O mercado brasileiro de veículos eletrificados registrou um novo recorde histórico em maio, com 44.981 unidades emplacadas, segundo dados da Associação Brasileira do Veículo Elétrico (ABVE). O volume representa um crescimento de 170,3% em relação ao mesmo mês de 2023, quando foram vendidas 16.641 unidades. Na comparação com abril deste ano, a alta foi de 16,8%, superando as 38.516 unidades do mês anterior.
Pela primeira vez, os eletrificados responderam por 17% das vendas de automóveis e comerciais leves no país, mais que dobrando a participação do segmento em relação ao ano passado. O resultado consolida uma tendência de crescimento ao longo de 2026: em janeiro, a fatia era de 14,6%; em fevereiro, 14,1%; em março, 13,7%; e em abril, 16,2%.
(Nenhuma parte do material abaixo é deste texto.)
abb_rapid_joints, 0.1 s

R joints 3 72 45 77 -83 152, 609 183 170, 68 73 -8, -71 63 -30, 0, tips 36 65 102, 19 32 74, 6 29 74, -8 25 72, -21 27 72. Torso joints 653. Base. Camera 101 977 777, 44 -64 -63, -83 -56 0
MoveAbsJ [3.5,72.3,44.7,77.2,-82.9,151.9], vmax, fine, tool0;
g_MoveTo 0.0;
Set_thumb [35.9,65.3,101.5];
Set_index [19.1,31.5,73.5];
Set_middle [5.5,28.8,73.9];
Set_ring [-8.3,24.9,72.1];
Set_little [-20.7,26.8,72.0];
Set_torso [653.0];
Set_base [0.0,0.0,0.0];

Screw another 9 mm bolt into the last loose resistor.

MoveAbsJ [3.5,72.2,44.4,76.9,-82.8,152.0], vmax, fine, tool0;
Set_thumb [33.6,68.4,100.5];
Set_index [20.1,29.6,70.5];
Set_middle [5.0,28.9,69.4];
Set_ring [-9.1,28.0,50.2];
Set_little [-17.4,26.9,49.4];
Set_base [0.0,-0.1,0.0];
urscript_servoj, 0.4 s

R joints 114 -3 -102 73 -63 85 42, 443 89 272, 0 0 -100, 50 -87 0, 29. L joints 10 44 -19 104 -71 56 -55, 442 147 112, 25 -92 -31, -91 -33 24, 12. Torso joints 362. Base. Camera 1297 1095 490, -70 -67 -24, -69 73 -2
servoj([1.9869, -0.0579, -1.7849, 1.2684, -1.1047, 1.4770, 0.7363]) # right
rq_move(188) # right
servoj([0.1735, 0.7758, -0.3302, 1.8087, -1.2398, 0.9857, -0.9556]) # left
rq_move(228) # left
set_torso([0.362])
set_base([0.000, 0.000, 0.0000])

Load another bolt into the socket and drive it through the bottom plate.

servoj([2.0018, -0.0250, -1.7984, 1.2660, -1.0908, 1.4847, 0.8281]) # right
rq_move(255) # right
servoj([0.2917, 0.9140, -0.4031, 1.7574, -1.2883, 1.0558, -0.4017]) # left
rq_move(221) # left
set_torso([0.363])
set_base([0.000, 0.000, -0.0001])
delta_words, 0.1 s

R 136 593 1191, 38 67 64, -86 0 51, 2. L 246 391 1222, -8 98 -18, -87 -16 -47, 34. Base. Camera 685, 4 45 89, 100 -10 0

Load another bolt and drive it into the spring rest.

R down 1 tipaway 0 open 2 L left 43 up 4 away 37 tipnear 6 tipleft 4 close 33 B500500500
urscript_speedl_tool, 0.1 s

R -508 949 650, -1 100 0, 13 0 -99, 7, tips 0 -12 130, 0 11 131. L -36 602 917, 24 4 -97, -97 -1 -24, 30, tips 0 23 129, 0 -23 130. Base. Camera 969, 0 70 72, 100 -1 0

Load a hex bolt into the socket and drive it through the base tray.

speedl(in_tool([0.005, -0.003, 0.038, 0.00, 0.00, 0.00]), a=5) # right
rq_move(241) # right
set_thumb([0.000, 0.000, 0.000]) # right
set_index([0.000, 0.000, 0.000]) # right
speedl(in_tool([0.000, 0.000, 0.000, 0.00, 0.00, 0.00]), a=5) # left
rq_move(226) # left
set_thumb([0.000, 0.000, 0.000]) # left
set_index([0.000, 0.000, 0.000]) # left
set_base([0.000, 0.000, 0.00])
Dos veículos vendidos em maio, 82% eram modelos plug-in, ou seja, com recarga externa. Os elétricos a bateria (BEV) somaram 20.974 unidades, enquanto os híbridos plug-in (PHEV) totalizaram 15.821 emplacamentos. Entre os híbridos sem recarga externa, os HEV registraram 4.273 unidades e os HEV Flex, 3.913.
A produção nacional também ganhou força. Segundo a ABVE, os veículos fabricados ou montados no Brasil representaram 39% das vendas de eletrificados em maio, contra apenas 6% no mesmo período de 2023. A participação dos importados caiu de 94% para 61%, sinalizando uma mudança no perfil da oferta.
Para o presidente da ABVE, Ricardo Bastos, o crescimento da produção local está gerando um efeito multiplicador na cadeia da eletromobilidade, impulsionando investimentos em infraestrutura de recarga, baterias e autopeças. O desempenho de maio reforça que a eletrificação deixou de ser um nicho e ganha relevância no mercado automotivo nacional.